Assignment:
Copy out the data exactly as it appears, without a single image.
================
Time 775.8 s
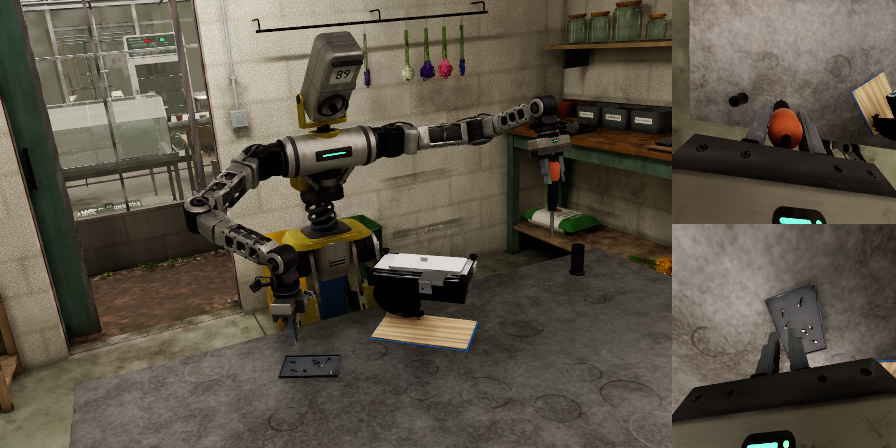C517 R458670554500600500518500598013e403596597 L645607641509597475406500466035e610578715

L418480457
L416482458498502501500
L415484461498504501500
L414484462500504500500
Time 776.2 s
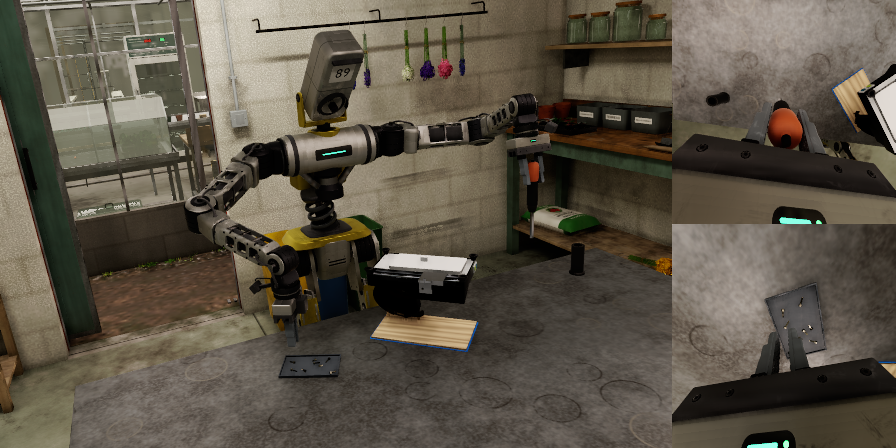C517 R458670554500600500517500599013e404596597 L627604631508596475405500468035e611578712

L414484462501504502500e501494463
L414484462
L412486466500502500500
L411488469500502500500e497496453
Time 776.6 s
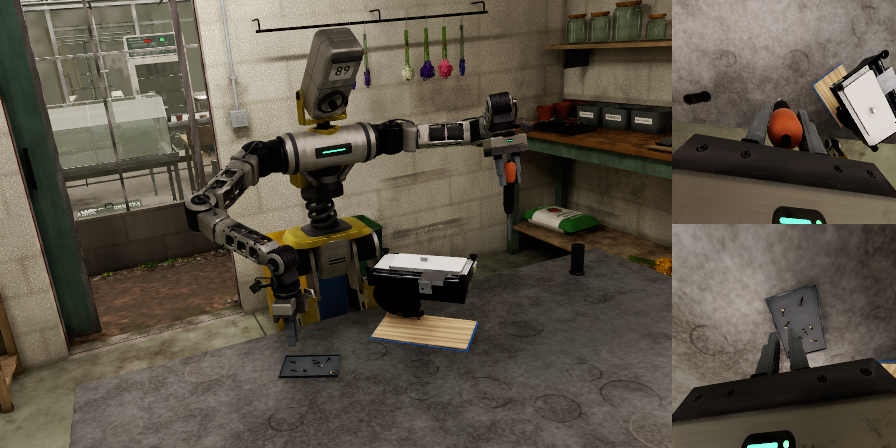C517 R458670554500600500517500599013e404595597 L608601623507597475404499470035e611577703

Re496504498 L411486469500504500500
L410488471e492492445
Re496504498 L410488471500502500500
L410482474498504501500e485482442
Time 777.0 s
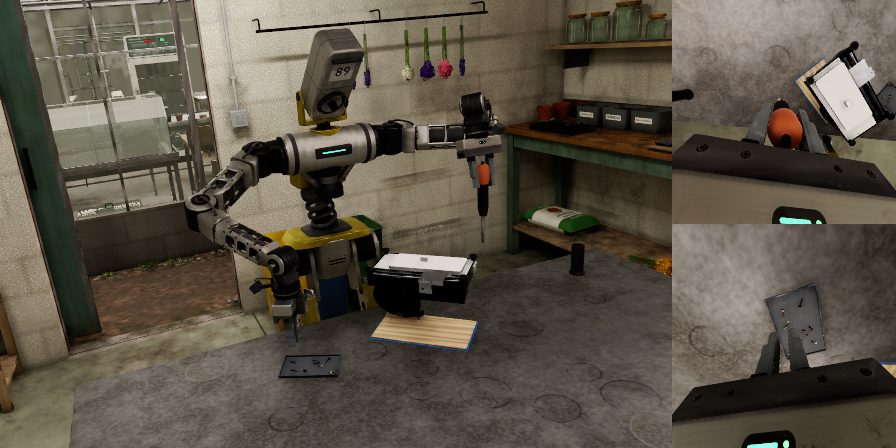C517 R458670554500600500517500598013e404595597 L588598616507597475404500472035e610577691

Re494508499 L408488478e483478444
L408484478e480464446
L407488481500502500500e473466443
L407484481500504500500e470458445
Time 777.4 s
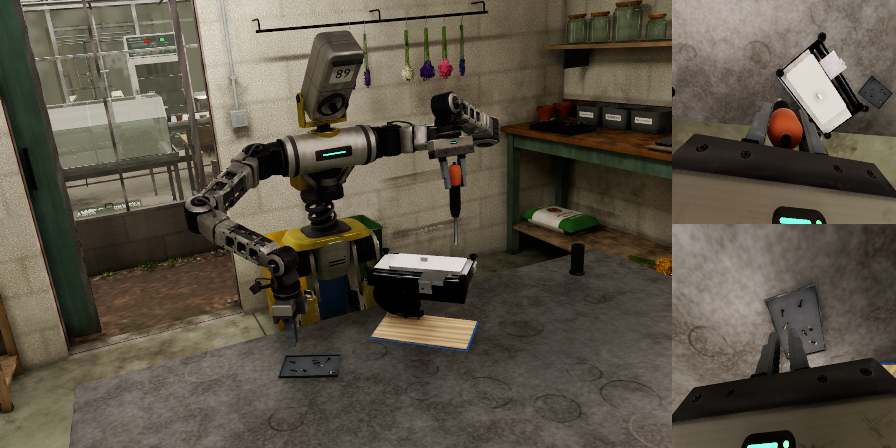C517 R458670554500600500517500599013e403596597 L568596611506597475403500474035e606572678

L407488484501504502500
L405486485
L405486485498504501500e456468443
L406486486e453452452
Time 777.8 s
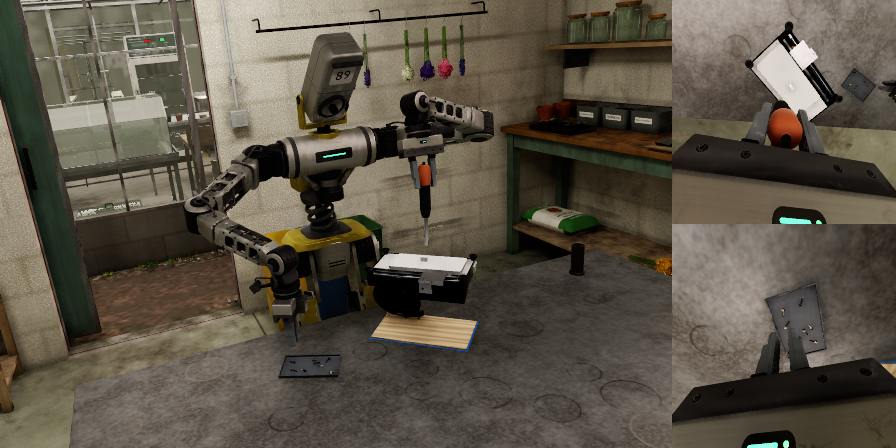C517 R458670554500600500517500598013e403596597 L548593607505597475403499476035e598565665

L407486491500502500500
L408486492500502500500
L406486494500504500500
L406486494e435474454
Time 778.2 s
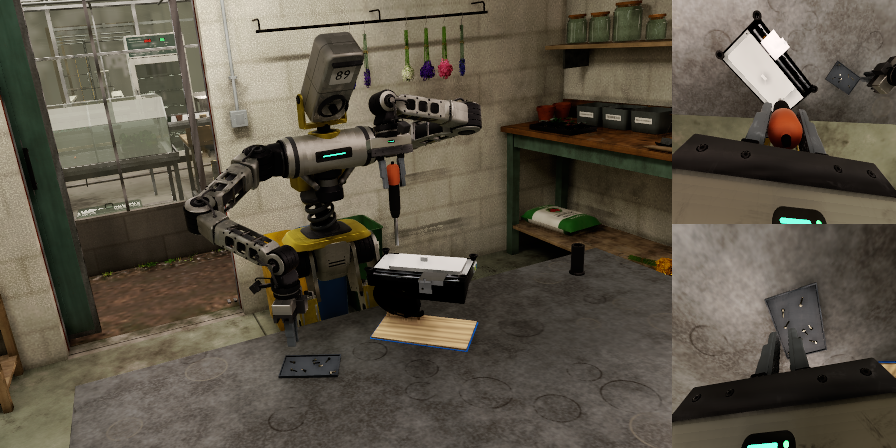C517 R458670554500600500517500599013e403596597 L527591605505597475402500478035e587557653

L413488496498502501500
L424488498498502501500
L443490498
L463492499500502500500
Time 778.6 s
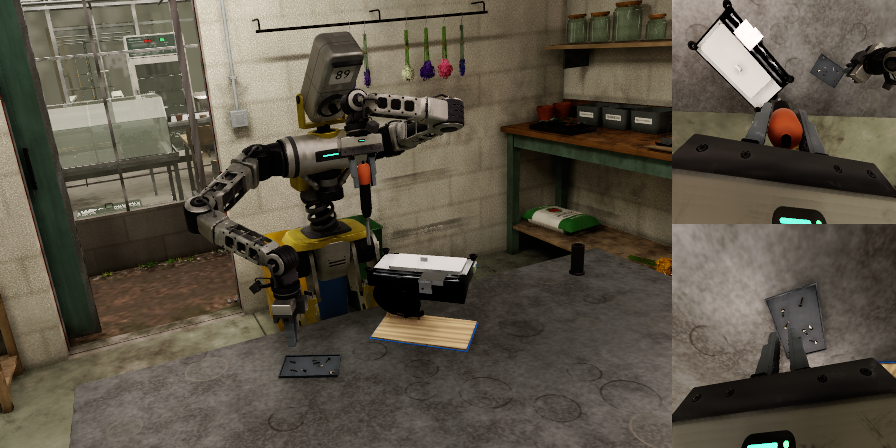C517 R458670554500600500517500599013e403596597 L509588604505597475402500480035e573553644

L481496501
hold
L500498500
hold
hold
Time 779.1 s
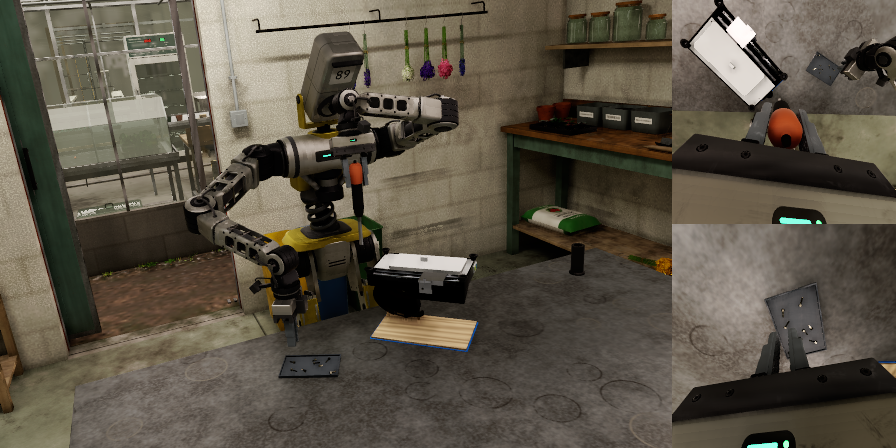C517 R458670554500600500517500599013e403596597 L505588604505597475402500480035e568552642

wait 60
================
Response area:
Time 775.8 s
C517 R458670554500600500518500598013e403596597 L645607641509597475406500466035e610578715

L418480457
L416482458498502501500
L415484461498504501500
L414484462500504500500
Time 776.2 s
C517 R458670554500600500517500599013e404596597 L627604631508596475405500468035e611578712

L414484462501504502500e501494463
L414484462
L412486466500502500500
L411488469500502500500e497496453
Time 776.6 s
C517 R458670554500600500517500599013e404595597 L608601623507597475404499470035e611577703

Re496504498 L411486469500504500500
L410488471e492492445
Re496504498 L410488471500502500500
L410482474498504501500e485482442
Time 777.0 s
C517 R458670554500600500517500598013e404595597 L588598616507597475404500472035e610577691

Re494508499 L408488478e483478444
L408484478e480464446
L407488481500502500500e473466443
L407484481500504500500e470458445
Time 777.4 s
C517 R458670554500600500517500599013e403596597 L568596611506597475403500474035e606572678

L407488484501504502500
L405486485
L405486485498504501500e456468443
L406486486e453452452
Time 777.8 s
C517 R458670554500600500517500598013e403596597 L548593607505597475403499476035e598565665

L407486491500502500500
L408486492500502500500
L406486494500504500500
L406486494e435474454
Time 778.2 s
C517 R458670554500600500517500599013e403596597 L527591605505597475402500478035e587557653

L413488496498502501500
L424488498498502501500
L443490498
L463492499500502500500
Time 778.6 s
C517 R458670554500600500517500599013e403596597 L509588604505597475402500480035e573553644

L481496501
hold
L500498500
hold
hold
Time 779.1 s
C517 R458670554500600500517500599013e403596597 L505588604505597475402500480035e568552642

wait 60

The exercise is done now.